W tygodniu od 12 do 18 października wartość wskaźnika odwiedzalności sklepów wyniosła średnio 80 procent ubiegłorocznej - wynika z danych Polskiej Rady Centrów Handlowych. "Zmiana w stabilnych i przewidywalnych wynikach pojawiła się od momentu wejścia w życie nowych ograniczeń w związku z epidemią, czyli od soboty 17 października" - zwrócił uwagę Radosław Knap, dyrektor generalny PRCH.
Od soboty wprowadzono limity osób w sklepach. Dotyczą stref czerwonych i są uzależnione od wielkości sklepu: dla sklepów o powierzchni do 100 m kw. limit wynosi 5 osób na kasę, a dla sklepów powyżej 100 m kw. powierzchni - 1 osoba na 15 m kw.
Z danych przekazanych przez Polską Radę Centrów Handlowych wynika, że w ostatnią sobotę każde badane centrum handlowe odwiedziło średnio o ponad tysiąc klientów mniej. Oznacza to spadek o 9 procent, niż tydzień wcześniej, osiągając 73 procent ubiegłorocznych wyników. "Trudna sytuacja epidemiczna hamuje proces odbudowy odwiedzalności w centrach handlowych" - powiedział, cytowany w komunikacie, Radosław Knap, dyrektor generalny PRCH.
Koronawirus a sklepy
Z danych wynika, że pomimo mniejszej liczby klientów, sobota nadal jest najczęściej wybieranym przez Polaków dniem tygodnia na zakupy. Przedstawiciel PRCH zwrócili uwagę na wynik odwiedzalności odnotowany w środę, 14 października. Średni wynik był tego dnia tylko o 11 procent niższy niż w analogicznym dniu ubiegłego roku.

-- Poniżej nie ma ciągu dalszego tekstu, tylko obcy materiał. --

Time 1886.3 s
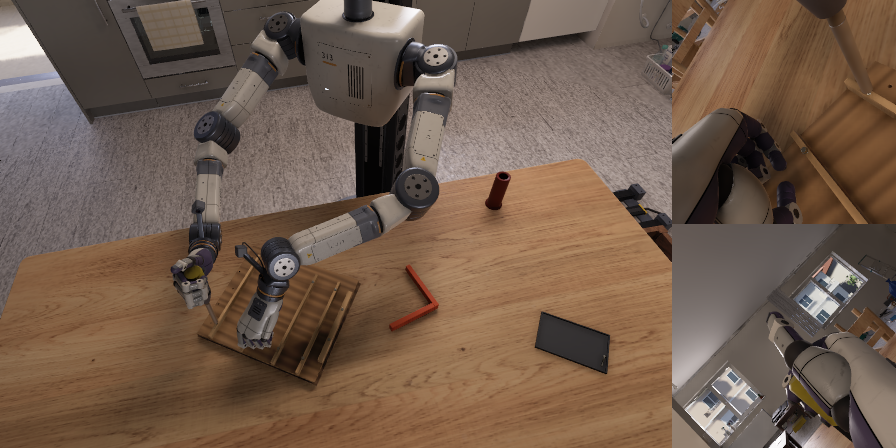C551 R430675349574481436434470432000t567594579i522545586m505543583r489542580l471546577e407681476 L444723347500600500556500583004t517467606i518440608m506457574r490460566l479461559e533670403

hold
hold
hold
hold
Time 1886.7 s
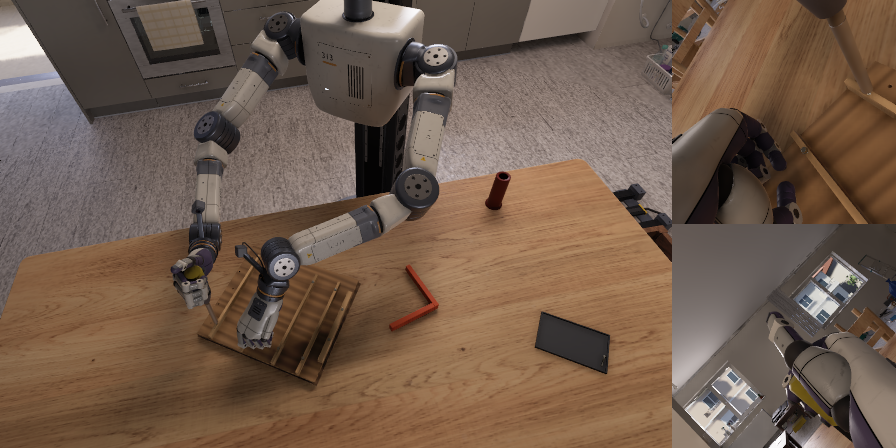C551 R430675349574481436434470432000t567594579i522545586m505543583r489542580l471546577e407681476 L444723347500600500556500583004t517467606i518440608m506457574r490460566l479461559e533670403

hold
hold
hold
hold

Zaobserwowano niewielkie różnice w wynikach obiektów w podziale na ich wielkość. "W zestawieniu z ubiegłorocznymi danymi, małe i średnie centra handlowe poradziły sobie o 5-9 proc. lepiej niż nieruchomości o dużej i bardzo dużej powierzchni" - czytamy.

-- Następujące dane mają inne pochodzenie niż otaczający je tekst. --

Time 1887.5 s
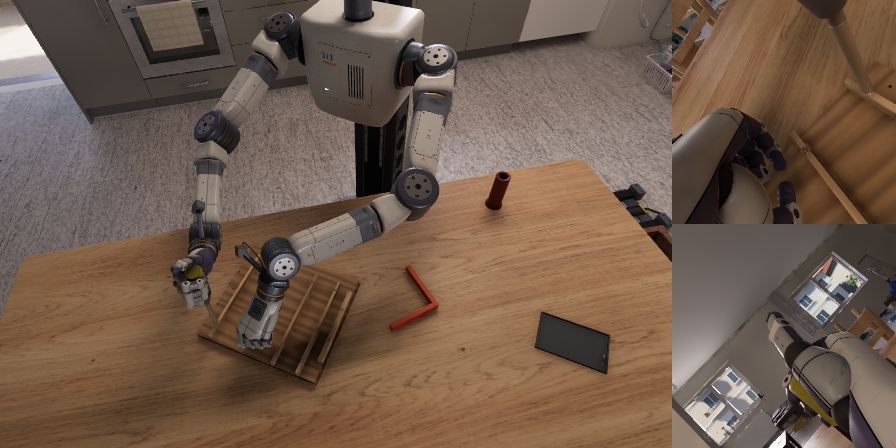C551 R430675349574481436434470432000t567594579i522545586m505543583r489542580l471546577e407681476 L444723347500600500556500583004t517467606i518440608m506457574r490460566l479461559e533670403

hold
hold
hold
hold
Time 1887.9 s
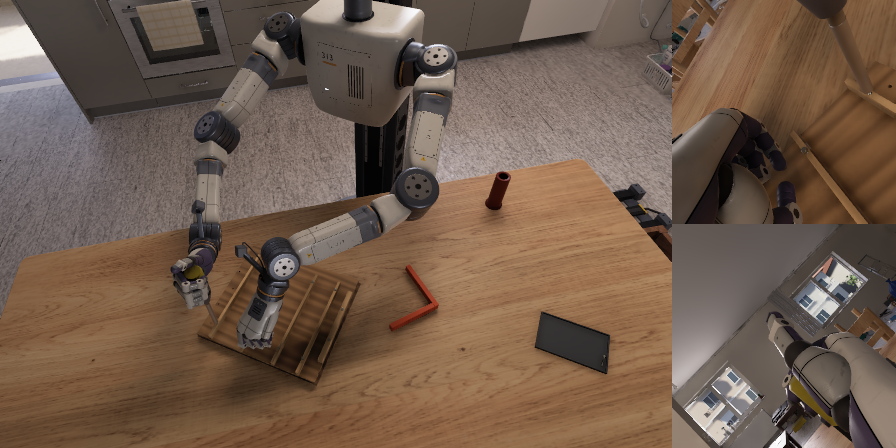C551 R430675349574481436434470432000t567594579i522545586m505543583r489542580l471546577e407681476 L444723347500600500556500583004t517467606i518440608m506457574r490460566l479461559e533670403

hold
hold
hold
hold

W podziale na regiony wyniki odwiedzalności były bardzo wyrównane. Rada zwróciła uwagę, że wyjątkiem jest region wschodni, który od ponownego otwarcia galerii w maju regularnie notuje rezultaty niższe o kilka punktów procentowych od galerii położonych w innych częściach kraju.